A lot has happened since the last edition of The Playbook two weeks ago. The Women’s Premier League (WPL) has five new franchises, which were sold for a combined total of ₹4,670 crore ($570 million). And the Indian women’s team followed it up by winning the inaugural ICC U-19 Women’s T20 World Cup. That made up for some of the disappointment of India’s ninth-place finish at the Men’s FIH Hockey World Cup.
With the WPL just about a month away, and the men’s Indian Premier League (IPL) to follow soon after, Viacom18 has begun to strut its feathers in a bid to attract both viewers and advertisers. Earlier this week, the broadcaster opened up the latest version of its streaming app JioCinema for public beta testing. It’s got some new features that are available to test during the ongoing SA20 league.
I gave it a try, and it’s pretty cool.

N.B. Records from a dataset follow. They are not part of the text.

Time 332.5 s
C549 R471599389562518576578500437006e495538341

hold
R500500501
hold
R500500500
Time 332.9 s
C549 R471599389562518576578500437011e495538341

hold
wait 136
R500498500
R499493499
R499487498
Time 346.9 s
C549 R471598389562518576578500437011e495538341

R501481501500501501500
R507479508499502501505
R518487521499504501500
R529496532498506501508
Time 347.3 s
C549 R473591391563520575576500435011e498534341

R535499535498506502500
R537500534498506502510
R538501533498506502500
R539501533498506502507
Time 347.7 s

You can check the scoreboard and other graphics such as the wagon wheel, innings worm, Manhattan, and the pitch map whenever you want by just tapping a button on your mobile screen, instead of waiting for the broadcaster to do so.
Now, this isn’t something revolutionary in sports streaming. It’s been done before globally and even in India—FanCode had something similar last year during India’s tour of West Indies. But doing it on an IPL-sized scale, with millions of concurrent viewers, will be a first in India and it’ll be interesting to see how it fares.

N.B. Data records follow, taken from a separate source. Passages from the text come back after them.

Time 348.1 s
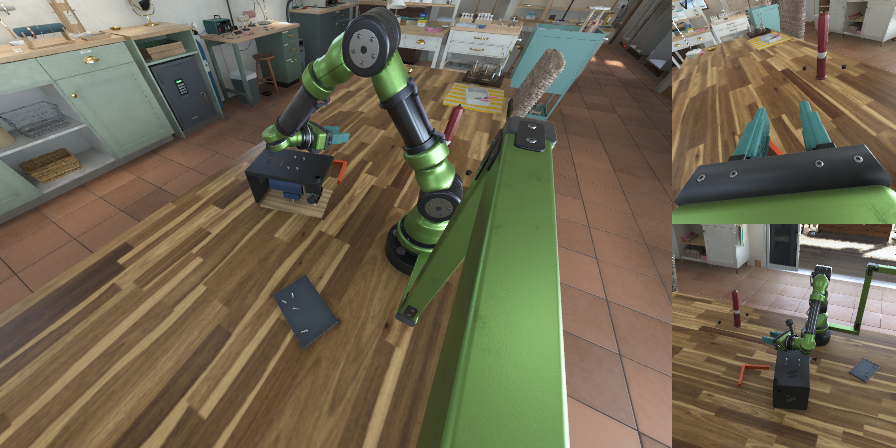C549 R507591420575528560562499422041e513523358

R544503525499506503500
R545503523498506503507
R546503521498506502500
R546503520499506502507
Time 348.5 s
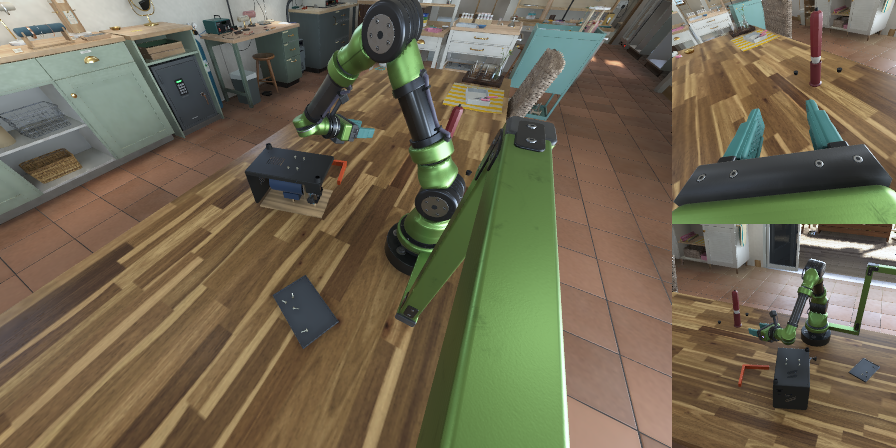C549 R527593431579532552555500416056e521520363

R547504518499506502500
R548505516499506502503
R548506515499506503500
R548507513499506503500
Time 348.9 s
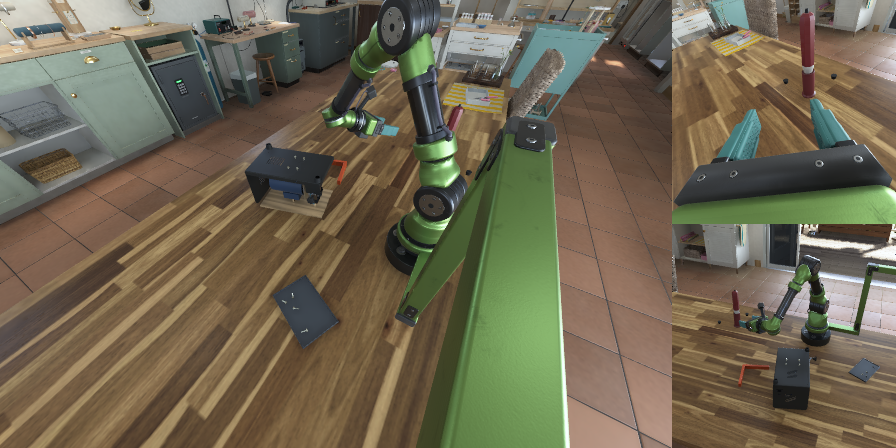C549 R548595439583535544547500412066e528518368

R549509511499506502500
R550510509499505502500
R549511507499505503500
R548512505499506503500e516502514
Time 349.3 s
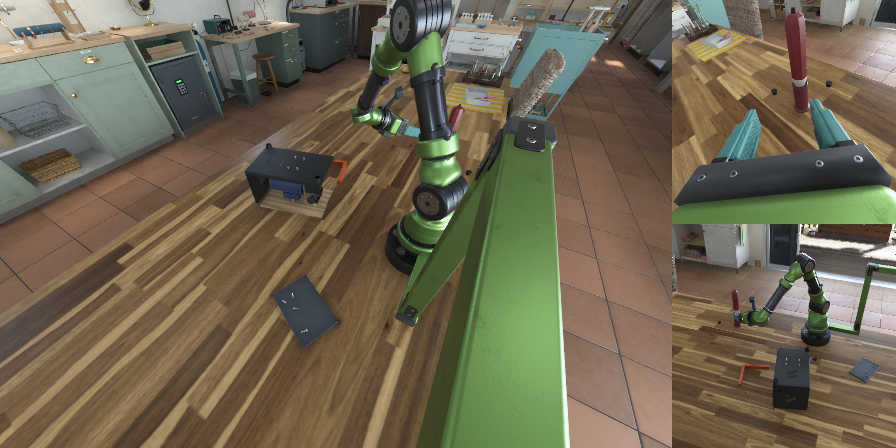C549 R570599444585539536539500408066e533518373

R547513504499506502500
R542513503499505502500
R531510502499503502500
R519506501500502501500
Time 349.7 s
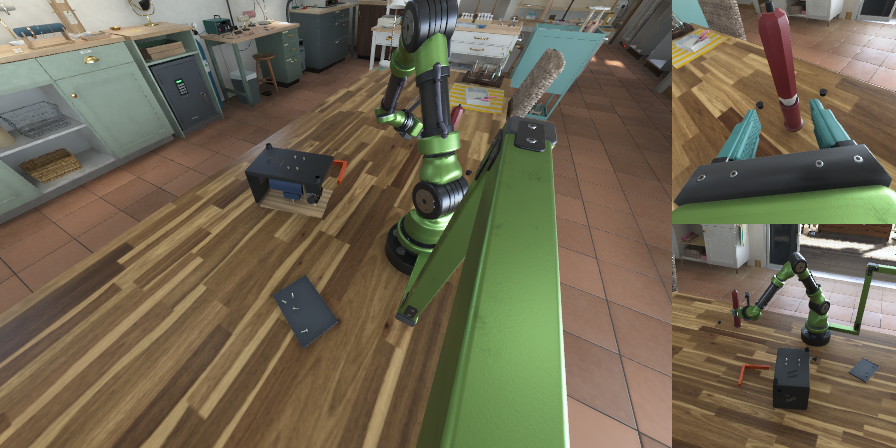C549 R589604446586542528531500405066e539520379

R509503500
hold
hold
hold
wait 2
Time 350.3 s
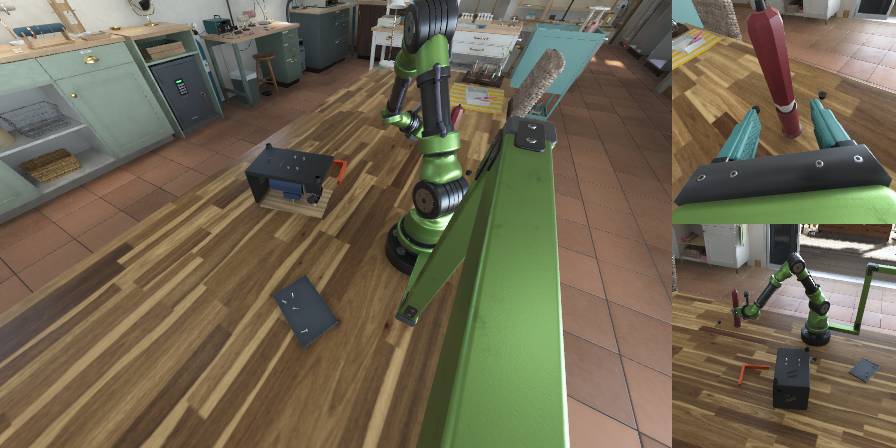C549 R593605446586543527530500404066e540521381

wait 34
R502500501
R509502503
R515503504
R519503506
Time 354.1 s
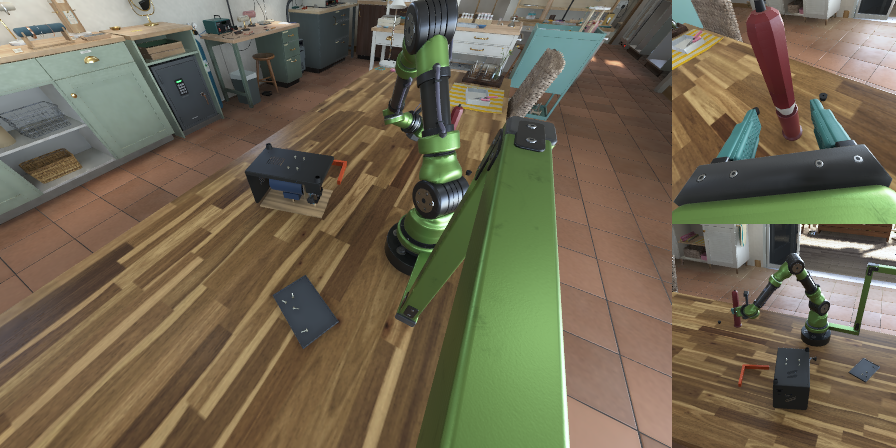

Meanwhile, Viacom18 sports chief Anil Jayaraj has been on media duties this week, explaining his company’s plans for the WPL and IPL. I was invited for a select media roundtable yesterday, in which Jayaraj put to bed all the speculation about the monetisation model that JioCinema will employ for the tournaments. He even made some big statements about the future of sports viewing.
The game is afoot
First things first, we have a confirmation—the WPL and IPL will be free to stream for everyone on JioCinema this year. The key words here are “this year”, with Jayaraj hinting that it could change next year.
Here’s what he said (excerpts):
We’re trying to ensure that we can give access to anybody who has an internet-enabled device. At least this year, we want to provide access without any charge so that we can get the maximum number of users, advertisers can have the choice of audiences they want to target, and we can play across the price pyramid: at the top end, you have connected TVs and at the bottom you have people who use free-to-air (FTA) channels.

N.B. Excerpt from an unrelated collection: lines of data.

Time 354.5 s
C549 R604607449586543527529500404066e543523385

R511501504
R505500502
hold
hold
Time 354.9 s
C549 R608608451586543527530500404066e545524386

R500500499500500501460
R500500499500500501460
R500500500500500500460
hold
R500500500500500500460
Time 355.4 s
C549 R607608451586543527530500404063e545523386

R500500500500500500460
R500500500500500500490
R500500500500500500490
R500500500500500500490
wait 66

If you think about the FTA audience that has no access to pay TV and, hence, no access to IPL, there are 50 million such households, which is about 200 million consumers. But all of them have access to a mobile phone. Our intent is to deliver an option to them—to every mobile consumer.
Our game plan is to provide an experience that cuts across the barriers of access, affordability, and language. We’ll have 15 feeds across 12 languages.
Anil Jayaraj, CEO, Viacom18 Sports
The gist of what he’s saying is that Viacom18 wants to ensure that there are no barriers for India’s 750 million smartphone users to stream the WPL and IPL on their devices. If you have a smartphone or internet-enabled device and you want to watch the cricket, there should be nothing stopping you from doing so. It’s free to stream and probably available in your language.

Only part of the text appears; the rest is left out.